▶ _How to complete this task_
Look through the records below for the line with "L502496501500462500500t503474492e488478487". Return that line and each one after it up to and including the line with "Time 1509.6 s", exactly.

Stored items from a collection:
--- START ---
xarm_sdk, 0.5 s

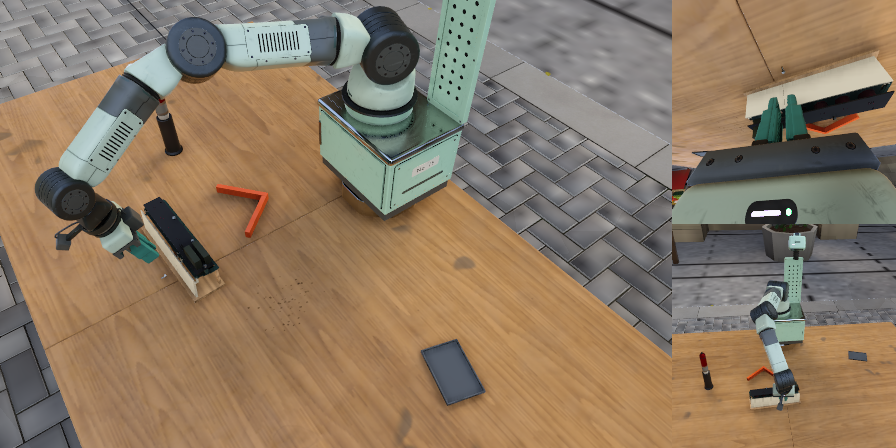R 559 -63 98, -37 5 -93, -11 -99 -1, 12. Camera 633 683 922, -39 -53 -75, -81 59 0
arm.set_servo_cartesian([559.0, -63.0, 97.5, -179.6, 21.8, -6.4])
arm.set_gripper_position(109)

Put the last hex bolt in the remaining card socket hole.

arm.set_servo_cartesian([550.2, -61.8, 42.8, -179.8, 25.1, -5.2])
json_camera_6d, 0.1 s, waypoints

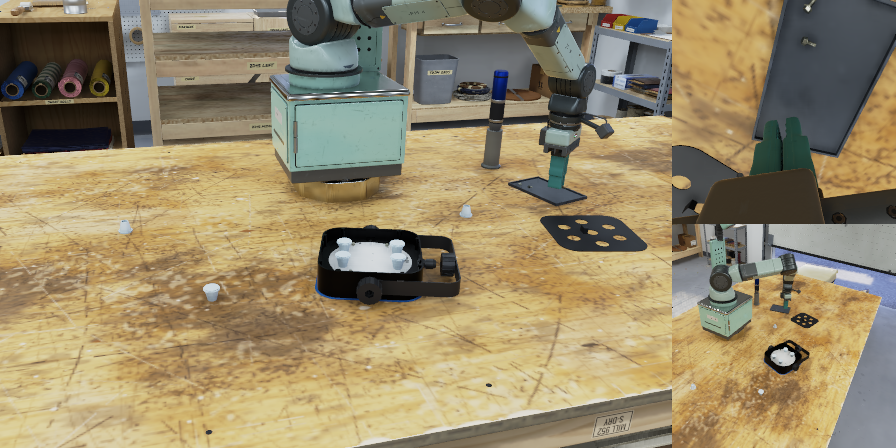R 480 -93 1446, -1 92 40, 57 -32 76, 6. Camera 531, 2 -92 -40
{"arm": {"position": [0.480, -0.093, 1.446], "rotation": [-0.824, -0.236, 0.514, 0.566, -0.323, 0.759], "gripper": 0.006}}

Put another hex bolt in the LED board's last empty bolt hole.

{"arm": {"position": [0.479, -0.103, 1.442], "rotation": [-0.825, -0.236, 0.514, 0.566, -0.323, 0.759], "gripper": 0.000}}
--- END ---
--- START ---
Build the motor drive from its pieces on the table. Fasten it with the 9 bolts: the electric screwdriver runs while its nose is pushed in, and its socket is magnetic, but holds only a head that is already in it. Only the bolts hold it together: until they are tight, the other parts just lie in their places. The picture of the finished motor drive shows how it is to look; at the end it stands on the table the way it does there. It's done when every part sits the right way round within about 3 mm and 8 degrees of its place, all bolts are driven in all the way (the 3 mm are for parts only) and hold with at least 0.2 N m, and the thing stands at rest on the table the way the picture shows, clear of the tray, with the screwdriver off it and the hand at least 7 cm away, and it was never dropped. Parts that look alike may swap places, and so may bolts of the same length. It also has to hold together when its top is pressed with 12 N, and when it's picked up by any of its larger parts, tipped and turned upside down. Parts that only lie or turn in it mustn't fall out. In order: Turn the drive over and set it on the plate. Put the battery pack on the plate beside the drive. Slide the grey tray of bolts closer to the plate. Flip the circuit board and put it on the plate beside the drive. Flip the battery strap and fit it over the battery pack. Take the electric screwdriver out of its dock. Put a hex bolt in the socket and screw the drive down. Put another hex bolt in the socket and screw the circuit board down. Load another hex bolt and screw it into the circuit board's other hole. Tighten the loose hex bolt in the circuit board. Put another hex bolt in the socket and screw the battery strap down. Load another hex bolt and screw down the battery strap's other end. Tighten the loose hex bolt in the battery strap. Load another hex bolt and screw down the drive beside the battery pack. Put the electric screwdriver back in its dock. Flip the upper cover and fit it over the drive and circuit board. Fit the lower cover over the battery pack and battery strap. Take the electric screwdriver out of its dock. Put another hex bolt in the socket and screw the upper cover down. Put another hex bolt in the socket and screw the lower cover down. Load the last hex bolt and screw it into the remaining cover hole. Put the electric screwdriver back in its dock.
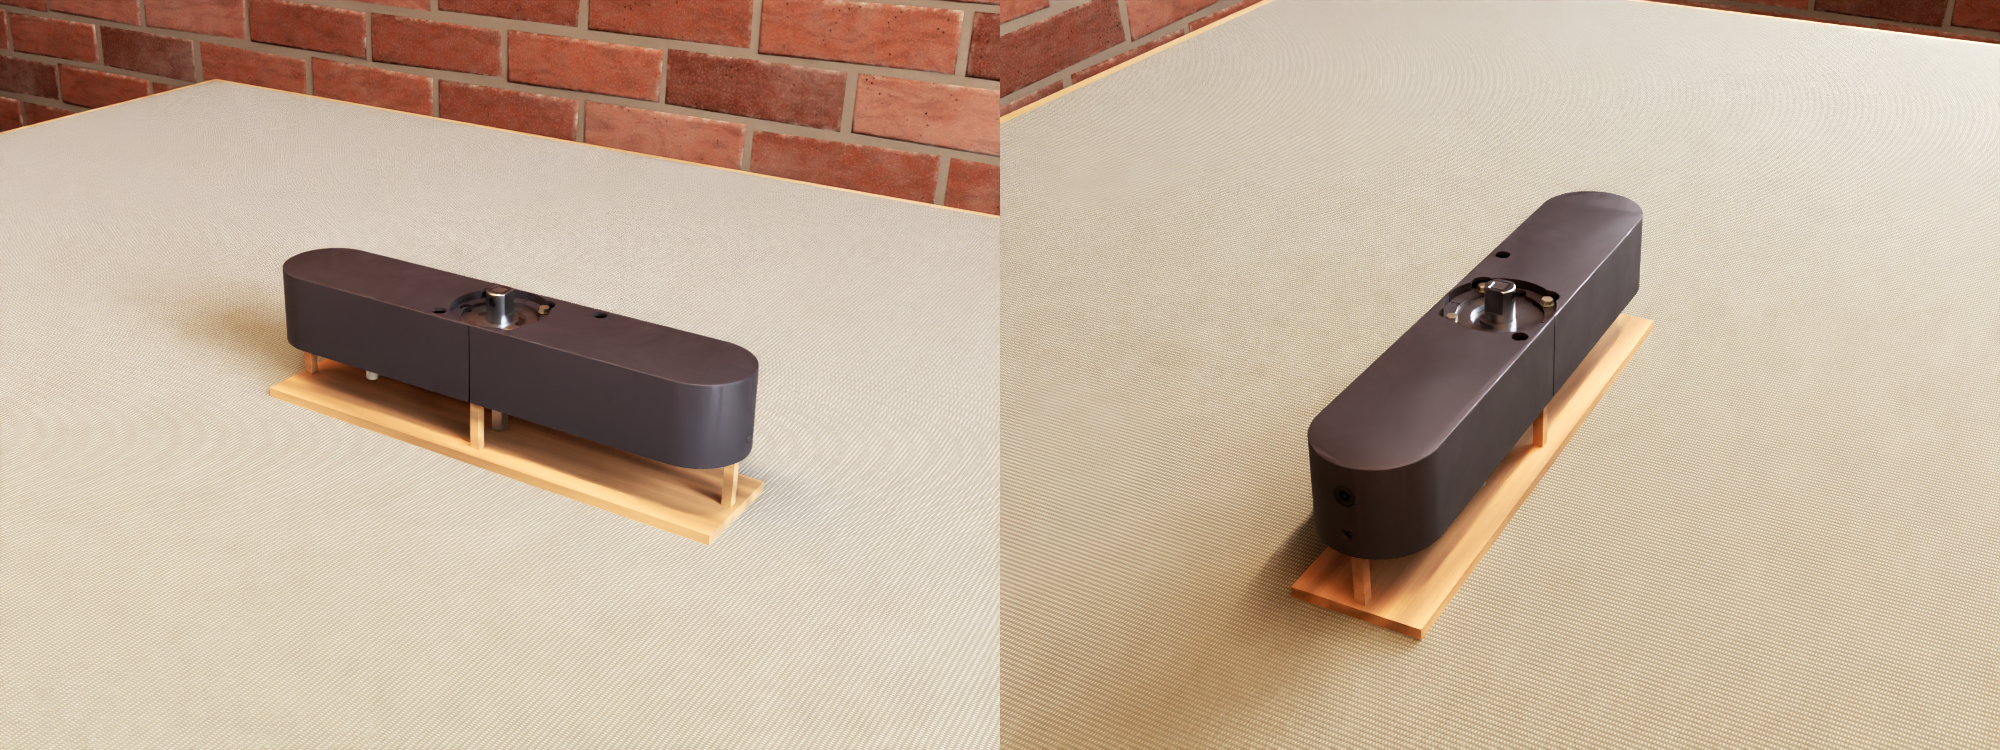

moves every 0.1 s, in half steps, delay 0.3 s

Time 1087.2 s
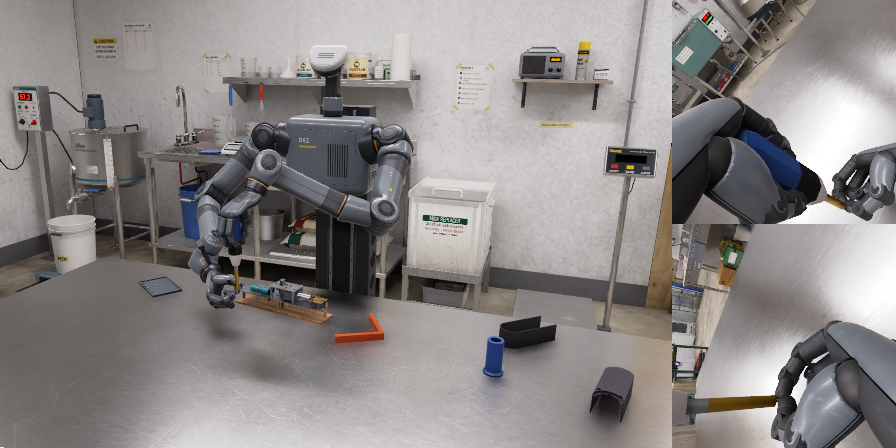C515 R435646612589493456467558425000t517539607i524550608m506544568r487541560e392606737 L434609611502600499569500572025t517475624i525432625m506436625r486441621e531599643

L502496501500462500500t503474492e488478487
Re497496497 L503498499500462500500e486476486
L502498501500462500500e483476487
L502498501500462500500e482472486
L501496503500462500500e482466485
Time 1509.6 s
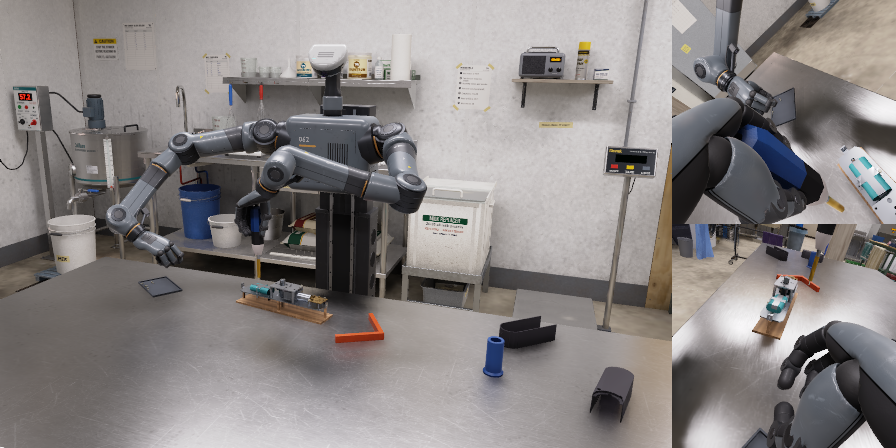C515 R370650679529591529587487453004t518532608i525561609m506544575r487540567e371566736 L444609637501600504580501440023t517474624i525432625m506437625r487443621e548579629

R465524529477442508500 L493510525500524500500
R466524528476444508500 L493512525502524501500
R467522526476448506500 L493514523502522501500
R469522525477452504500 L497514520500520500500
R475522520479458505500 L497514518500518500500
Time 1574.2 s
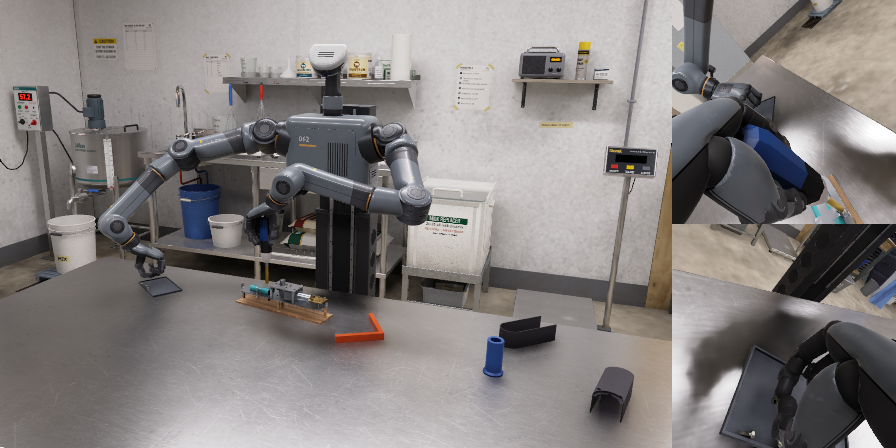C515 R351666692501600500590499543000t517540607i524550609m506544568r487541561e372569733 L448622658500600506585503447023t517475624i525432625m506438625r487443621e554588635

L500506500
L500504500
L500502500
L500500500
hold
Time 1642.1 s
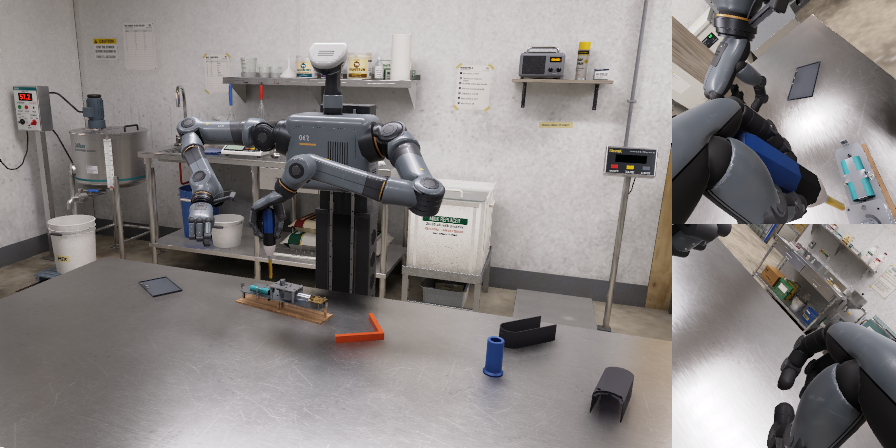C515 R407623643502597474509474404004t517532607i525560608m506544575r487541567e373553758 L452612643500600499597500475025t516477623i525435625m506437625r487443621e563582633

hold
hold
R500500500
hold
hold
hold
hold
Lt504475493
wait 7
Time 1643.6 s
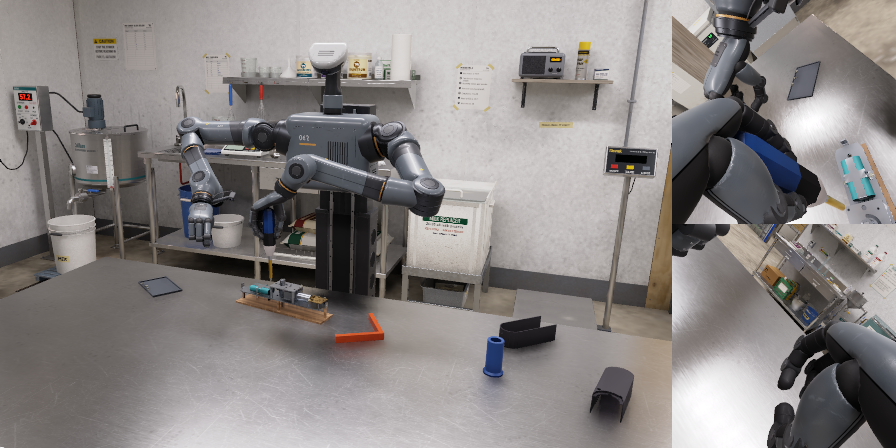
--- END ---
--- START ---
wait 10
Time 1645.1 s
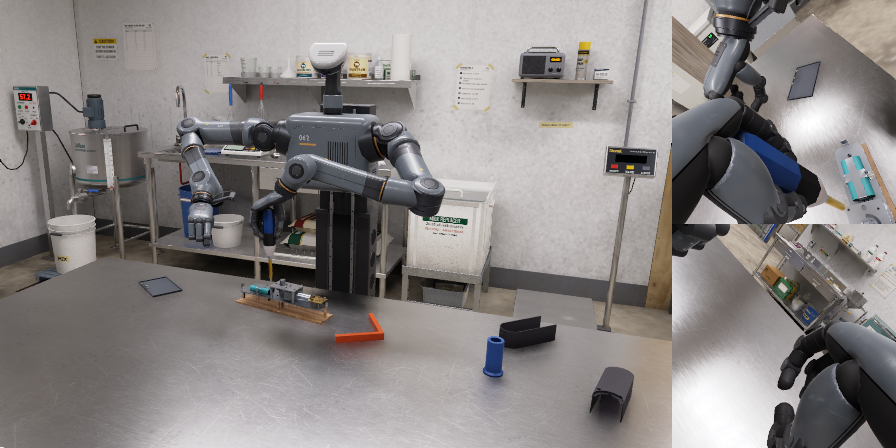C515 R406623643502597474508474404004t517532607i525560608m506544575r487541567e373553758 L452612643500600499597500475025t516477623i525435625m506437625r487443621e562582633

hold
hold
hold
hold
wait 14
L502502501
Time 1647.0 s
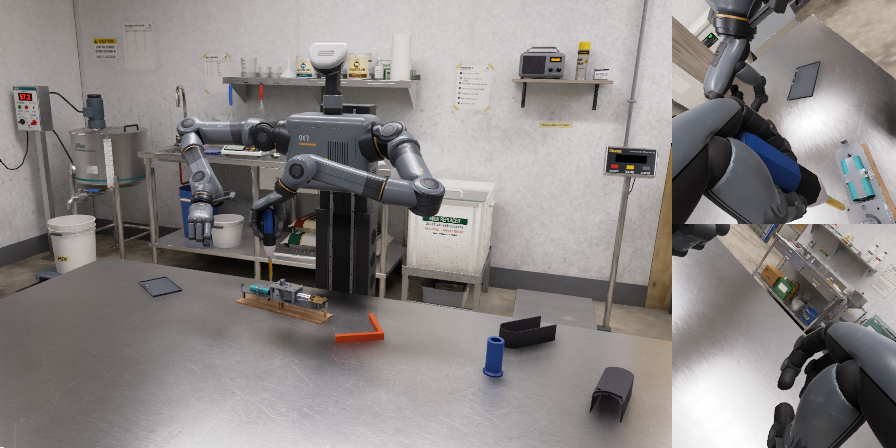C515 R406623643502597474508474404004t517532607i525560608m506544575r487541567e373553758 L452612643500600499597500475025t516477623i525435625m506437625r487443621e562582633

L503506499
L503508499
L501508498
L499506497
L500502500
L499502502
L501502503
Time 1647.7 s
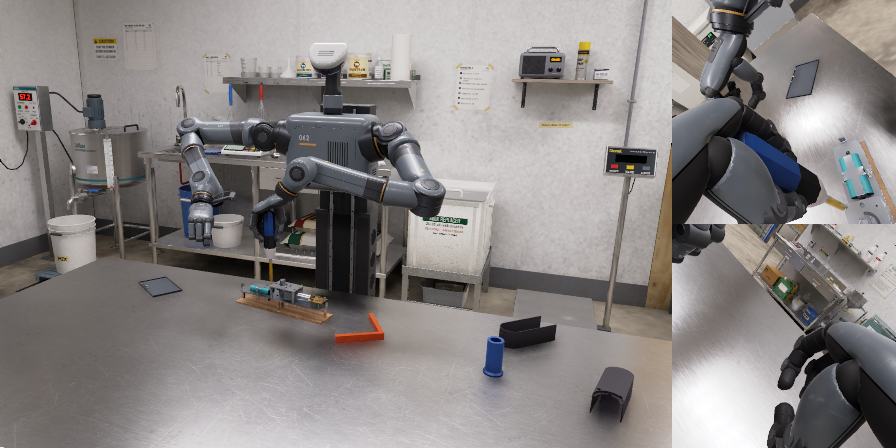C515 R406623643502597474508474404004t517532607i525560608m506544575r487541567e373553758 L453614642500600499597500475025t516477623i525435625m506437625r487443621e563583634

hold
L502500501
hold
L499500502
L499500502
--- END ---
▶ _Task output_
L502496501500462500500t503474492e488478487
Re497496497 L503498499500462500500e486476486
L502498501500462500500e483476487
L502498501500462500500e482472486
L501496503500462500500e482466485
Time 1509.6 s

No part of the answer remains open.